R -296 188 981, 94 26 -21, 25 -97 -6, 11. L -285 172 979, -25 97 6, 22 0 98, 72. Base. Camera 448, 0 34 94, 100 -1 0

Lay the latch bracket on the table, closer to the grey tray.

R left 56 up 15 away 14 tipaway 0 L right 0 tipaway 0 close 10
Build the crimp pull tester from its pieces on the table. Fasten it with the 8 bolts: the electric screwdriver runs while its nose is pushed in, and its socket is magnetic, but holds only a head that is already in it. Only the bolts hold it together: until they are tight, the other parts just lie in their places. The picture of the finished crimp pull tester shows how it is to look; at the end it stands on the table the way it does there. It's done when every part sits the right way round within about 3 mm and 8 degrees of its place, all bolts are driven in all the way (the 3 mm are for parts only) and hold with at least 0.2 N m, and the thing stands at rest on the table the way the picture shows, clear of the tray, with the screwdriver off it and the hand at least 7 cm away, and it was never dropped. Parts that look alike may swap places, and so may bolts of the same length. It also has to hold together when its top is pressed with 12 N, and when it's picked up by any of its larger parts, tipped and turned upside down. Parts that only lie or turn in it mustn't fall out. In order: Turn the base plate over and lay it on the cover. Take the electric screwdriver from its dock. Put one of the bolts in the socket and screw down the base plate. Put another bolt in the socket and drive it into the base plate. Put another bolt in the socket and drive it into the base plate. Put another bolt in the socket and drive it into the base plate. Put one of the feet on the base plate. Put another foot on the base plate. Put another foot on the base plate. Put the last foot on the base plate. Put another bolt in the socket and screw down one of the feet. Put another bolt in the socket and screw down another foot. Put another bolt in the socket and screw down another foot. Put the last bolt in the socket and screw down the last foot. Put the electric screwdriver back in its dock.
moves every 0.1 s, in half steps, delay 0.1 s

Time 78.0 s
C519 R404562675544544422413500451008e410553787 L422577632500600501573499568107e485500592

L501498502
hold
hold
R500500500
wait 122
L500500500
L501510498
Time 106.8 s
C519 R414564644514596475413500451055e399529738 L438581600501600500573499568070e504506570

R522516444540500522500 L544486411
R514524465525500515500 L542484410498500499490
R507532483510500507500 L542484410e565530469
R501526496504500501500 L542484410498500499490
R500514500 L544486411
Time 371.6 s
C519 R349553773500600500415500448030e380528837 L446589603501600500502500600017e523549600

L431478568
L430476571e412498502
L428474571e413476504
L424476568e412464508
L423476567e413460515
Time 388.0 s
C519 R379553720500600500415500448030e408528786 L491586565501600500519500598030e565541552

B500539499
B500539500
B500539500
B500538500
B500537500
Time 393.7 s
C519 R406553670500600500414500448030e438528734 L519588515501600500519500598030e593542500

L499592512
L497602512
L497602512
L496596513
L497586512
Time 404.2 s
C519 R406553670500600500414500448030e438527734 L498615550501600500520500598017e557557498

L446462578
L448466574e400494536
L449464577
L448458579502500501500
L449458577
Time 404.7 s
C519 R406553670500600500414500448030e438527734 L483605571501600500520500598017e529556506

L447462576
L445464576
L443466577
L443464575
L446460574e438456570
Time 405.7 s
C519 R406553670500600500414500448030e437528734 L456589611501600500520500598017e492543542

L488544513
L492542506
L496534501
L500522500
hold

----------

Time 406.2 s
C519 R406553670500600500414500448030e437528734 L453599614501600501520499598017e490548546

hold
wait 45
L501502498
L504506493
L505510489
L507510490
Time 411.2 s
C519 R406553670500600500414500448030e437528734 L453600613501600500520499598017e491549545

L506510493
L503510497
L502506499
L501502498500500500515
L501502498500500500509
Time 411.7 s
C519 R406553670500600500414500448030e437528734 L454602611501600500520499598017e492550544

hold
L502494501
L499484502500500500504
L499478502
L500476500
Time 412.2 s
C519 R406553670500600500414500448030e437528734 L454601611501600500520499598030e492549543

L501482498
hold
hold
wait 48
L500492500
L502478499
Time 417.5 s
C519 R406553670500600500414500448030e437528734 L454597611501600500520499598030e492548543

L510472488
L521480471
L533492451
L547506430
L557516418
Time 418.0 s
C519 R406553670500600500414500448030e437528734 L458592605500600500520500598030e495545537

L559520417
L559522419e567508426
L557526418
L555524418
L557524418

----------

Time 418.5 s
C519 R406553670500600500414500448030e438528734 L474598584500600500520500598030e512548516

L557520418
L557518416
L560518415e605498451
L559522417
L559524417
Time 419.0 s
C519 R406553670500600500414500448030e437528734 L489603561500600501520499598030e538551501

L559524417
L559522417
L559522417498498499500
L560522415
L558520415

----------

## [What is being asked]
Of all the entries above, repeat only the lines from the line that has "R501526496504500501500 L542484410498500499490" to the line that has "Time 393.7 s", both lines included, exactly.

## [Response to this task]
R501526496504500501500 L542484410498500499490
R500514500 L544486411
Time 371.6 s
C519 R349553773500600500415500448030e380528837 L446589603501600500502500600017e523549600

L431478568
L430476571e412498502
L428474571e413476504
L424476568e412464508
L423476567e413460515
Time 388.0 s
C519 R379553720500600500415500448030e408528786 L491586565501600500519500598030e565541552

B500539499
B500539500
B500539500
B500538500
B500537500
Time 393.7 s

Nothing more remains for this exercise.